While the relatively few people who have experienced VR demos have done so individually, VR’s pioneers agree that its essence is that it’s shared. “Networking is the acid test,” says Randy Walsner of the software company AutoDesk, which is working on Cyberspace, a virtual reality software for basic personal computers. “You aren’t there until you can gather many people in one place,” he says.
Within five years, Lanier predicts, telephone companies will be experimenting with virtual reality networks. These would link virtual travelers, probably via phone lines, enabling participants to dial up and enter complex, sophisticated worlds that are maintained somewhere in a central data base and processor.

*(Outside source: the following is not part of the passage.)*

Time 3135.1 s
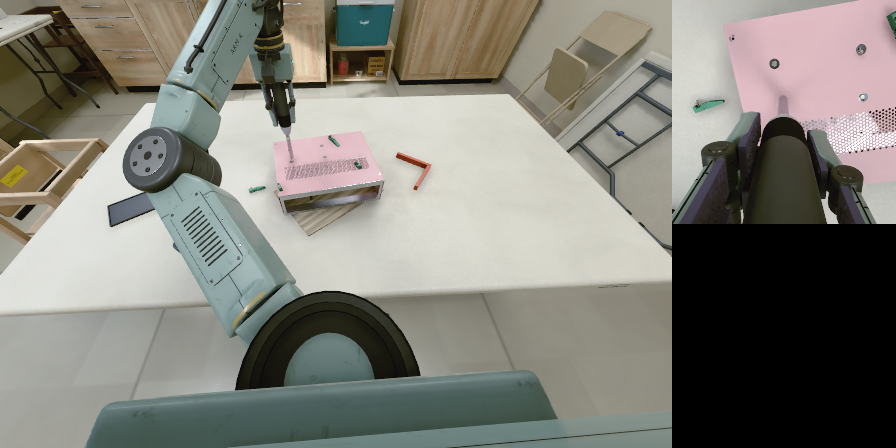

“You could see for yourself what the astronauts are doing, or explore Mars and the moons of Jupiter, and all from the comfort of your own living room,” McGreevy says.
Thomas Furness, who has moved his VR research into the civilian sector as director of the Human Interface Technology Lab, a state-funded, industrial research institution at the University of Washington, is laying the conceptual groundwork for home VR systems. His Virtual Retina Scanner would replace the heavy headsets of today and would look like a pair of glasses without the glass. They would scan images directly onto the participant’s retina. He also has plans for Virtuphone, a communication device that would allow users to call up virtual worlds.
These systems of the future probably will not be packaged as a computer and modems. They probably will be a box you plug into the wall like a telephone. Virtual travelers will dial up the world of their choice, put on a pair of sunglasses, slip on a glove and go shopping for a new home, visit the land of the dinosaurs, explore Venus, or check out the Lakers game or whatever else is on the network.
“But,” cautions Lanier, “don’t ever think that virtual reality is better than the real world. It’s no panacea--just a new place where you can share and co-create dreams.”